A little Markovian problem

Here it is: 

A has a fair coin and B has a fair coin. They flip coins together, but only keep track of their own sequences of heads and tails. A stops if the sequence “HHT” appears. B stops if the sequence “HTH” appears. Which player is more likely to stop first?

While it would first appear that any 3-flip sequence is equally likely and so neither A nor B is more likely to stop before the other, this is wrong. The eight 3-flip sequences are only equally likely when taken independently of the remaining sequence context.
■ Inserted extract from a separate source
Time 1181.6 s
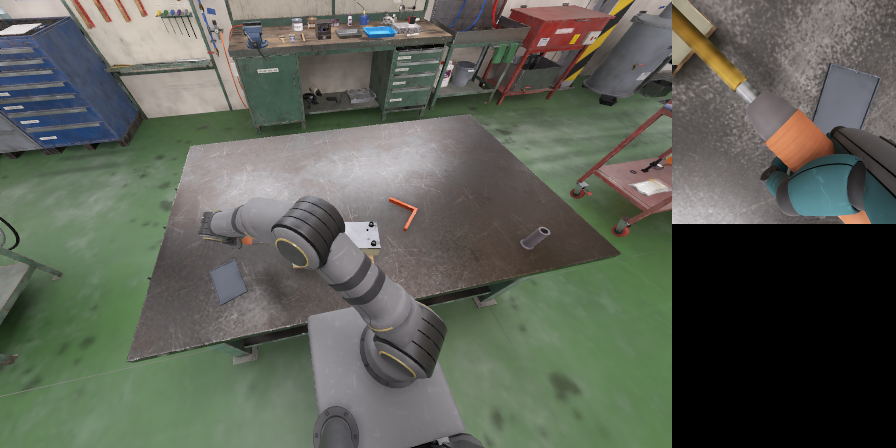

By context, I mean there is a time origin in this problem and there is memory from the stopping 3-flip sequence that leads all the way back to it.

The answer is found if we draw the state diagram of the game for each player.

Player A
Input: digraph G {
graph [rankdir=LR]
{0 H HH HHT [shape=doublecircle]}
0 -> H [label=H]
0 -> 0 [label=T]
H -> HH [label=H]
H -> 0 [label=T]
HH -> HH [label=H]
HH -> HHT [label=T]
}

Player B
Input: digraph G {
graph [rankdir=LR]
{0 H HT HTH [shape=doublecircle]}
0 -> H [label=H]
0 -> 0 [label=T]
H -> H [label=H]
H -> HT [label=T]
HT -> HTH [label=H]
HT -> 0 [label=T]
}

They are pretty much the same, except A’s diagram has a transition that backtracks by one state where the analogous transition on B’s diagram backtracks by two. So indeed, A is more likely to stop first.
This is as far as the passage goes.